Symmetry-Breaking and Fault-Tolerance Analysis of a Twelve-Legged Jansen Robot Using a Hybrid FEA-ANFIS Framework

This study presents a comprehensive symmetry-breaking analysis framework for a twelve-legged Jansen walking robot, integrating finite element analysis (FEA) with adaptive neuro-fuzzy inference system (ANFIS) surrogate modeling. A systematic dataset of 210 cases was generated by combining 21 single- and multi-leg failure scenarios across 10 load levels (20–200 N) on the PLA-based 3D-printed prototype. Two novel dimensionless metrics are introduced: the Resilience Index (RI), quantifying the proportional stress increase relative to the baseline, and the Asymmetry Index (AI), measuring leg-reaction force distribution imbalance.
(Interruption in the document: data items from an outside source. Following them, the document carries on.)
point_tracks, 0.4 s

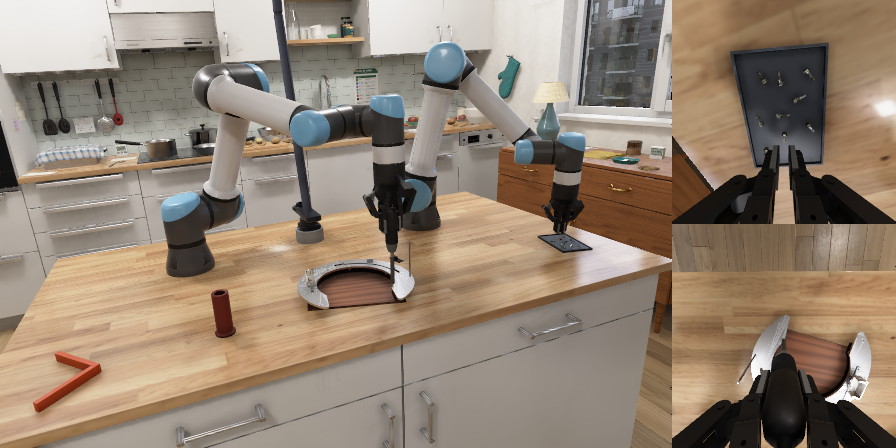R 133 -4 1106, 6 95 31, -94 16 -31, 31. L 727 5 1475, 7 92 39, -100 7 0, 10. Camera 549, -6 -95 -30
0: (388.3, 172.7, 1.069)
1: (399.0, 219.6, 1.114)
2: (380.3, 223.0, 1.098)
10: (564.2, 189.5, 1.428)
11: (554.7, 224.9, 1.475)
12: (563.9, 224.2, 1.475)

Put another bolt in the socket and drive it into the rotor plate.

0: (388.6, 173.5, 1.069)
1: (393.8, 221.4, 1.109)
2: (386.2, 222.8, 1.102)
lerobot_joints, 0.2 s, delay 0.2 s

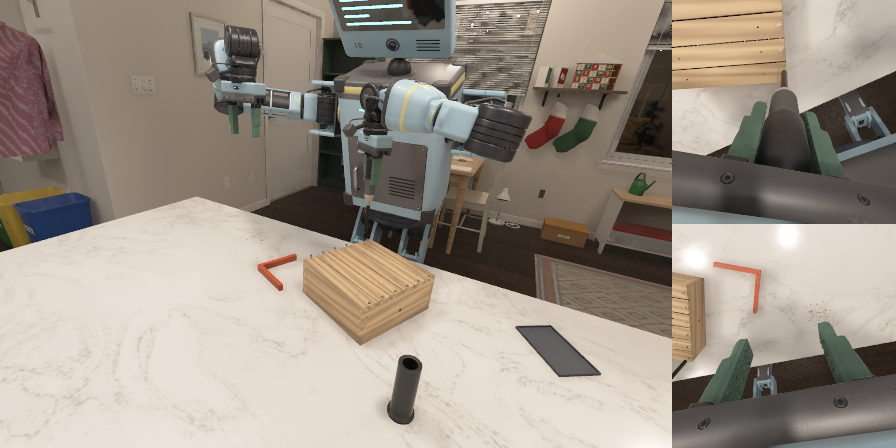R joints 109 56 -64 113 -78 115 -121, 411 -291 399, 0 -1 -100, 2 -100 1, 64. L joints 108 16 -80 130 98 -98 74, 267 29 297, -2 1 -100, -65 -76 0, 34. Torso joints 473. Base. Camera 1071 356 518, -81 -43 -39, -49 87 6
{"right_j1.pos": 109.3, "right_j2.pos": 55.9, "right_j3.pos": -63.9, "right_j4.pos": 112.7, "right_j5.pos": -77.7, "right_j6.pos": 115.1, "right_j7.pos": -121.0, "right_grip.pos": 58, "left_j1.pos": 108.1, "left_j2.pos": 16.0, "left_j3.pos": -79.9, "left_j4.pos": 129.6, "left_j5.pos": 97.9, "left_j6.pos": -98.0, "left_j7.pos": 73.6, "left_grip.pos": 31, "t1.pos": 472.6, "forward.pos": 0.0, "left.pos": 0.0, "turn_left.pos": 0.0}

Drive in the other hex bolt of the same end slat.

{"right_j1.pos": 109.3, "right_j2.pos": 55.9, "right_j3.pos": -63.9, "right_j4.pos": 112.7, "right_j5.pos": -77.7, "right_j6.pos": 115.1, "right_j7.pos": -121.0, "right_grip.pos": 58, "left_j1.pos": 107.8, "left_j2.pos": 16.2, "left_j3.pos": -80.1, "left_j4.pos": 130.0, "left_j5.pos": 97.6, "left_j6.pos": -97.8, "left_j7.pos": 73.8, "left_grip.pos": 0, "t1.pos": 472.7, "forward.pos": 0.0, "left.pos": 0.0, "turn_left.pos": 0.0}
Results identify a clear fault-tolerance threshold between two- and four-leg failures: single-leg failures remain at LOW risk (RI < 0.20), while three-leg asymmetric failures (S18) reach CRITICAL level (RI = 1.13, ~97% of PLA yield strength). A hybrid machine learning framework is proposed, applying ANFIS to maximum stress (R2 = 0.817) and safety factor (R2 = 0.936) predictions, while reserving FEA tables for bimodal outputs. The ANFIS surrogate achieves approximately 106× speedup over FEA (262.6 μs vs. 5–8 min), enabling real-time fault diagnosis and digital twin applications. The framework is generalizable to other multi-legged robotic systems requiring fault-tolerance evaluation.